Even more detailed data from Eurostat shows that fruit in food became more expensive and prices rose by almost 40% within one year. The second Czech Republic also showed only 22.7% there.

In the other product groups, the Hungarian price increase is not that outstanding, but we are in the first half of the European list in all areas. For example, alcoholic beverages and tobacco showed only the fifth largest annual price increase despite rising excise taxes.

Previously there were opinions that the weak forint is already visible in Hungarian prices. Since the beginning of the year, the Hungarian currency has weakened by almost 10% against the euro. According to Eurostat, however, this is hardly reflected in the inflation of the most affected product groups for the time being. The weakening of the currency should traditionally be reflected in imported products, but we are in the middle of a rise in the price of clothing, for example.

For furniture and household appliances, the Hungarian price increase was behind the Lithuanians and Czechs on the podium, which can also be described as a classic imported product. From these two categories (clothing, household appliances) prices appear to be increasing. It is also a consequence of the weakening of the forint, but the effect is not yet clear.

Of course, in the current situation, traders may not be able to immediately charge higher prices for imported products, as they may have to wait a little longer due to the crisis due to the crisis.

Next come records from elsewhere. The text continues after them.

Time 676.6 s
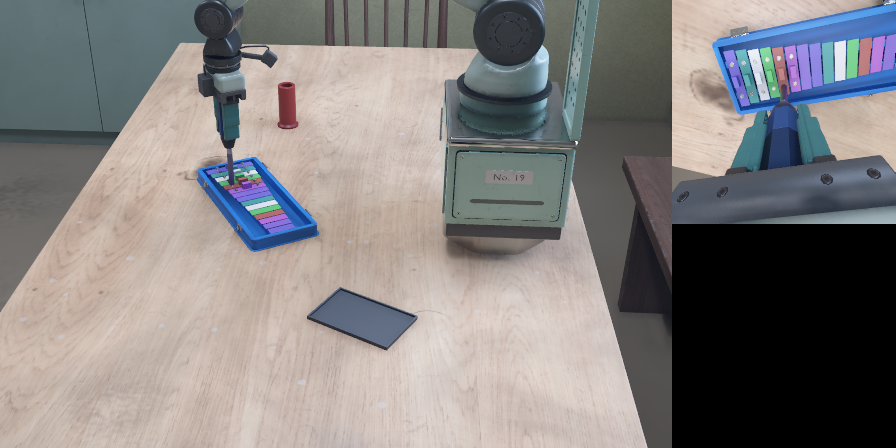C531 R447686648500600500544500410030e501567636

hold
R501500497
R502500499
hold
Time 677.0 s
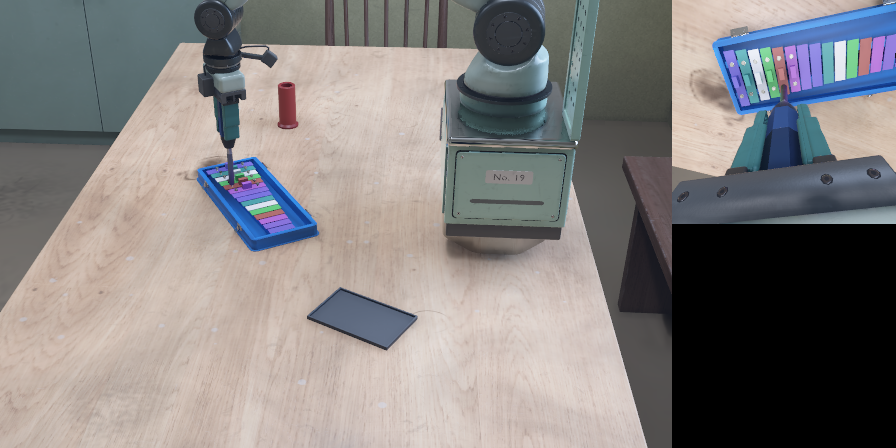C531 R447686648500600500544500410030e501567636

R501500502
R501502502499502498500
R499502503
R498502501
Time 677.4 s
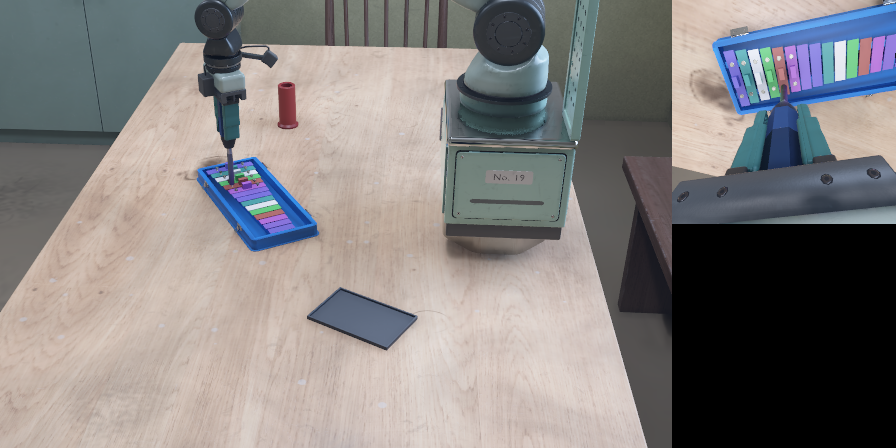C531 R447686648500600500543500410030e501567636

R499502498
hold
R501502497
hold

It is interesting that the Hungarian price hike in culture, restaurants and hotels is at the forefront of Europe, that is, the price hike has started in the industries hardest hit by the epidemic. In the hospitality industry, this meant a price increase of 6.3% per year and put us in second place in Europe behind the Poles.

Inflation has already presented the MNB with a dilemma

Meanwhile, the outstanding Hungarian inflation not only causes difficulties in everyday life, but also puts the central bank in a serious position. The rising price on the part of the MNB would justify a stricter tone on the part of the MNB, but due to the economic downturn, the Monetary Council is not yet ready to tighten it clearly.

The MNB should somehow emerge from this trap this afternoon if it is to remain credible while supporting the economic recovery.